You’ve probably heard it a million times.
“I could never give my baby up for adoption!”
Not only is it a ridiculous thing to say (because how do they know that? Unless they’ve had to actually consider it at some point, they have no idea what they’d do in that situation) but it’s also flat-out mean! It implies that there is something wrong with birth parents, as though good people are simply incapable of making adoption plans.
That’s ridiculous! As Jill’s friend Tamra once said, “If I’d loved my baby just an ounce less, I would have kept her. I placed her because I love her.” When a birth parent chooses adoption, they put themselves through one of the most difficult emotional, spiritual, and physical ordeals a person can endure, usually because they feel it is what’s right for their child. How could a person’s willingness to experience a deep and profound loss in order to ensure their child’s well-being possibly be selfish?
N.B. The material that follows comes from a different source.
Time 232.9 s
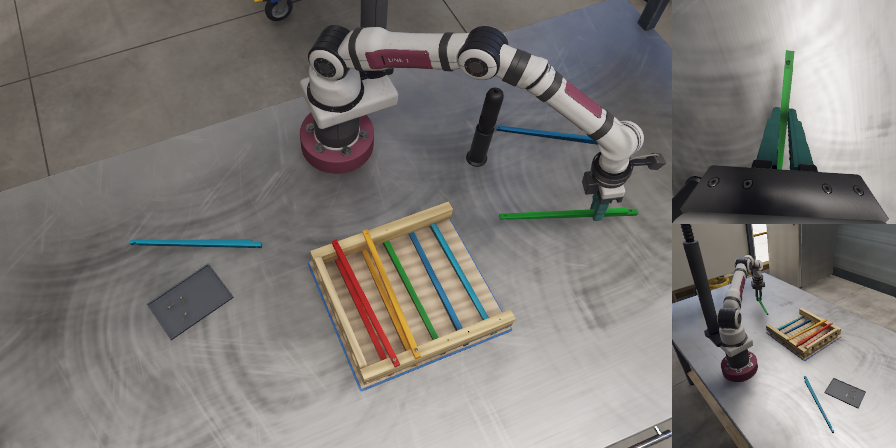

Adoption isn’t for everyone, and there is nothing wrong with someone deciding they cannot place their child for adoption. But as a birth parent, you know that making an adoption plan is sometimes the most unselfish, loving choice a parent can make for their child. So the next time someone declares to you that they “could never give up” their baby, remind yourself what it means that you did choose adoption for your child. Remember the reasons why you made your decision. Because at the end of the day, no one really knows what they’d have done in your shoes, and no pregnancy decision is selfish if it feels right to the person making it.